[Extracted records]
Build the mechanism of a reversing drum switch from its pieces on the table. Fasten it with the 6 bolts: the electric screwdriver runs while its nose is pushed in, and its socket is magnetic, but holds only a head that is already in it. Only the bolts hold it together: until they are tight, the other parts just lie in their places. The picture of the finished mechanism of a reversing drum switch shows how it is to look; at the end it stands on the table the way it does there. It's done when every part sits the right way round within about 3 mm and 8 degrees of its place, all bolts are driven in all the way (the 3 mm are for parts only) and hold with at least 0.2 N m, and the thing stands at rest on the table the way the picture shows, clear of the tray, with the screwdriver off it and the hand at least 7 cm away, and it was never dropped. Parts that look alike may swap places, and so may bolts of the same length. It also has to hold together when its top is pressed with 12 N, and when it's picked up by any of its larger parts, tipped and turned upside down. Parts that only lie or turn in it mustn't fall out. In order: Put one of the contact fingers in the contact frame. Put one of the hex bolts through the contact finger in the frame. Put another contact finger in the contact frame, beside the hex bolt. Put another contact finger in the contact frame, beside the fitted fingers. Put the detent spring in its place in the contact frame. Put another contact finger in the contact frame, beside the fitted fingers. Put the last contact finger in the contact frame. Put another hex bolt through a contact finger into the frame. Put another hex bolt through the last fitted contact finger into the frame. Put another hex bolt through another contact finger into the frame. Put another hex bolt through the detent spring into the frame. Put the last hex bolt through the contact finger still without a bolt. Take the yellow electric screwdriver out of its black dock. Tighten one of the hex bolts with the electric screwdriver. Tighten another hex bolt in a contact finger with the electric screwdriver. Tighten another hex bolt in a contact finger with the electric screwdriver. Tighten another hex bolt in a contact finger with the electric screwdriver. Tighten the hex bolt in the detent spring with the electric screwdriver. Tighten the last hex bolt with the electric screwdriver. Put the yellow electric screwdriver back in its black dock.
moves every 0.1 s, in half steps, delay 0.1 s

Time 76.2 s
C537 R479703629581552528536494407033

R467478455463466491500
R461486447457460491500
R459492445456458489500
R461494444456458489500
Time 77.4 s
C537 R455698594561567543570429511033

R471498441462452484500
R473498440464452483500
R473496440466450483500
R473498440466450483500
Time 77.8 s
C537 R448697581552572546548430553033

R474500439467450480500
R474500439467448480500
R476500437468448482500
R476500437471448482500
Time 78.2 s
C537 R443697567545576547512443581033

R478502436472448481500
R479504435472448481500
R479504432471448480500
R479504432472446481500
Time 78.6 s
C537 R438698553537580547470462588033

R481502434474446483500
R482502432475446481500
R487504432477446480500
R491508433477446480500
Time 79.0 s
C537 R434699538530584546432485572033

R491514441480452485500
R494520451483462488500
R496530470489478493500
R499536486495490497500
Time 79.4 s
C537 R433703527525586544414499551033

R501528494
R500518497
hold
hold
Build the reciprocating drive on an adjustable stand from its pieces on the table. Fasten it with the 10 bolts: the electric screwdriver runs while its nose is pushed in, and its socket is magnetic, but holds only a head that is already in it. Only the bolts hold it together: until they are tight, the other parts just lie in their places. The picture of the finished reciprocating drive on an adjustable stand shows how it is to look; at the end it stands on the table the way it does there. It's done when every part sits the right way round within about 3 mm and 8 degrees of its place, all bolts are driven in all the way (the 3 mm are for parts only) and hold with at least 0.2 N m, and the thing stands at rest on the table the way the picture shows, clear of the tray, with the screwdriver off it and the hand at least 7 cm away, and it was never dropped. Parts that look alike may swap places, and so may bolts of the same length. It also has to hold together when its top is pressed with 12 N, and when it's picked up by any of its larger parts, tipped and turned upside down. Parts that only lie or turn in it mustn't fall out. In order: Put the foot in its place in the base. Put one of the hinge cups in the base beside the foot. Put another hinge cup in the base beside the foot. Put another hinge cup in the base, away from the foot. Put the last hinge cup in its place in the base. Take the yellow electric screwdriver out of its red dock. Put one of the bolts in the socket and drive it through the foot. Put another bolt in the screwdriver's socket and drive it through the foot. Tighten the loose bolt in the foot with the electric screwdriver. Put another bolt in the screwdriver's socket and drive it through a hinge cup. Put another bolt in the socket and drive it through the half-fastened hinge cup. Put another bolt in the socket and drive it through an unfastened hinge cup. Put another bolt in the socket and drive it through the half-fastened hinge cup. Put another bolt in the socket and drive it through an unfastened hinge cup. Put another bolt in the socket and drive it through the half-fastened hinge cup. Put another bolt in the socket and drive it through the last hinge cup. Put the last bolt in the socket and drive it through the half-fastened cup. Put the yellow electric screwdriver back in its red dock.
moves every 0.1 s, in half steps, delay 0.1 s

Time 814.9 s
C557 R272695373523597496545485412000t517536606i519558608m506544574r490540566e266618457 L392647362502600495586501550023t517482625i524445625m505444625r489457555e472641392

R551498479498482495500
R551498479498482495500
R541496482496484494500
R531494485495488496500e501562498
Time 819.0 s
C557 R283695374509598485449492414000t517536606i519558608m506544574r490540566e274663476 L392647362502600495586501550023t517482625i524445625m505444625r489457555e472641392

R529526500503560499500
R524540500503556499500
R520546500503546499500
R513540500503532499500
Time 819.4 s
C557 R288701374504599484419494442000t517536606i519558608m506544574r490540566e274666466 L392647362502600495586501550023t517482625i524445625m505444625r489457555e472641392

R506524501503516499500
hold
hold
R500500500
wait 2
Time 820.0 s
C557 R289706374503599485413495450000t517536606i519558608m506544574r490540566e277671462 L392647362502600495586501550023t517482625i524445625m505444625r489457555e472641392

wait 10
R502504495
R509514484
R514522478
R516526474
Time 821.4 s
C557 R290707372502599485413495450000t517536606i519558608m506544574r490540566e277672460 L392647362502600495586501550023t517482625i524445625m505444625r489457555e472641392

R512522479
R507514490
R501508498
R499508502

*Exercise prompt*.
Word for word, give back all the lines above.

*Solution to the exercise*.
Build the mechanism of a reversing drum switch from its pieces on the table. Fasten it with the 6 bolts: the electric screwdriver runs while its nose is pushed in, and its socket is magnetic, but holds only a head that is already in it. Only the bolts hold it together: until they are tight, the other parts just lie in their places. The picture of the finished mechanism of a reversing drum switch shows how it is to look; at the end it stands on the table the way it does there. It's done when every part sits the right way round within about 3 mm and 8 degrees of its place, all bolts are driven in all the way (the 3 mm are for parts only) and hold with at least 0.2 N m, and the thing stands at rest on the table the way the picture shows, clear of the tray, with the screwdriver off it and the hand at least 7 cm away, and it was never dropped. Parts that look alike may swap places, and so may bolts of the same length. It also has to hold together when its top is pressed with 12 N, and when it's picked up by any of its larger parts, tipped and turned upside down. Parts that only lie or turn in it mustn't fall out. In order: Put one of the contact fingers in the contact frame. Put one of the hex bolts through the contact finger in the frame. Put another contact finger in the contact frame, beside the hex bolt. Put another contact finger in the contact frame, beside the fitted fingers. Put the detent spring in its place in the contact frame. Put another contact finger in the contact frame, beside the fitted fingers. Put the last contact finger in the contact frame. Put another hex bolt through a contact finger into the frame. Put another hex bolt through the last fitted contact finger into the frame. Put another hex bolt through another contact finger into the frame. Put another hex bolt through the detent spring into the frame. Put the last hex bolt through the contact finger still without a bolt. Take the yellow electric screwdriver out of its black dock. Tighten one of the hex bolts with the electric screwdriver. Tighten another hex bolt in a contact finger with the electric screwdriver. Tighten another hex bolt in a contact finger with the electric screwdriver. Tighten another hex bolt in a contact finger with the electric screwdriver. Tighten the hex bolt in the detent spring with the electric screwdriver. Tighten the last hex bolt with the electric screwdriver. Put the yellow electric screwdriver back in its black dock.
moves every 0.1 s, in half steps, delay 0.1 s

Time 76.2 s
C537 R479703629581552528536494407033

R467478455463466491500
R461486447457460491500
R459492445456458489500
R461494444456458489500
Time 77.4 s
C537 R455698594561567543570429511033

R471498441462452484500
R473498440464452483500
R473496440466450483500
R473498440466450483500
Time 77.8 s
C537 R448697581552572546548430553033

R474500439467450480500
R474500439467448480500
R476500437468448482500
R476500437471448482500
Time 78.2 s
C537 R443697567545576547512443581033

R478502436472448481500
R479504435472448481500
R479504432471448480500
R479504432472446481500
Time 78.6 s
C537 R438698553537580547470462588033

R481502434474446483500
R482502432475446481500
R487504432477446480500
R491508433477446480500
Time 79.0 s
C537 R434699538530584546432485572033

R491514441480452485500
R494520451483462488500
R496530470489478493500
R499536486495490497500
Time 79.4 s
C537 R433703527525586544414499551033

R501528494
R500518497
hold
hold
Build the reciprocating drive on an adjustable stand from its pieces on the table. Fasten it with the 10 bolts: the electric screwdriver runs while its nose is pushed in, and its socket is magnetic, but holds only a head that is already in it. Only the bolts hold it together: until they are tight, the other parts just lie in their places. The picture of the finished reciprocating drive on an adjustable stand shows how it is to look; at the end it stands on the table the way it does there. It's done when every part sits the right way round within about 3 mm and 8 degrees of its place, all bolts are driven in all the way (the 3 mm are for parts only) and hold with at least 0.2 N m, and the thing stands at rest on the table the way the picture shows, clear of the tray, with the screwdriver off it and the hand at least 7 cm away, and it was never dropped. Parts that look alike may swap places, and so may bolts of the same length. It also has to hold together when its top is pressed with 12 N, and when it's picked up by any of its larger parts, tipped and turned upside down. Parts that only lie or turn in it mustn't fall out. In order: Put the foot in its place in the base. Put one of the hinge cups in the base beside the foot. Put another hinge cup in the base beside the foot. Put another hinge cup in the base, away from the foot. Put the last hinge cup in its place in the base. Take the yellow electric screwdriver out of its red dock. Put one of the bolts in the socket and drive it through the foot. Put another bolt in the screwdriver's socket and drive it through the foot. Tighten the loose bolt in the foot with the electric screwdriver. Put another bolt in the screwdriver's socket and drive it through a hinge cup. Put another bolt in the socket and drive it through the half-fastened hinge cup. Put another bolt in the socket and drive it through an unfastened hinge cup. Put another bolt in the socket and drive it through the half-fastened hinge cup. Put another bolt in the socket and drive it through an unfastened hinge cup. Put another bolt in the socket and drive it through the half-fastened hinge cup. Put another bolt in the socket and drive it through the last hinge cup. Put the last bolt in the socket and drive it through the half-fastened cup. Put the yellow electric screwdriver back in its red dock.
moves every 0.1 s, in half steps, delay 0.1 s

Time 814.9 s
C557 R272695373523597496545485412000t517536606i519558608m506544574r490540566e266618457 L392647362502600495586501550023t517482625i524445625m505444625r489457555e472641392

R551498479498482495500
R551498479498482495500
R541496482496484494500
R531494485495488496500e501562498
Time 819.0 s
C557 R283695374509598485449492414000t517536606i519558608m506544574r490540566e274663476 L392647362502600495586501550023t517482625i524445625m505444625r489457555e472641392

R529526500503560499500
R524540500503556499500
R520546500503546499500
R513540500503532499500
Time 819.4 s
C557 R288701374504599484419494442000t517536606i519558608m506544574r490540566e274666466 L392647362502600495586501550023t517482625i524445625m505444625r489457555e472641392

R506524501503516499500
hold
hold
R500500500
wait 2
Time 820.0 s
C557 R289706374503599485413495450000t517536606i519558608m506544574r490540566e277671462 L392647362502600495586501550023t517482625i524445625m505444625r489457555e472641392

wait 10
R502504495
R509514484
R514522478
R516526474
Time 821.4 s
C557 R290707372502599485413495450000t517536606i519558608m506544574r490540566e277672460 L392647362502600495586501550023t517482625i524445625m505444625r489457555e472641392

R512522479
R507514490
R501508498
R499508502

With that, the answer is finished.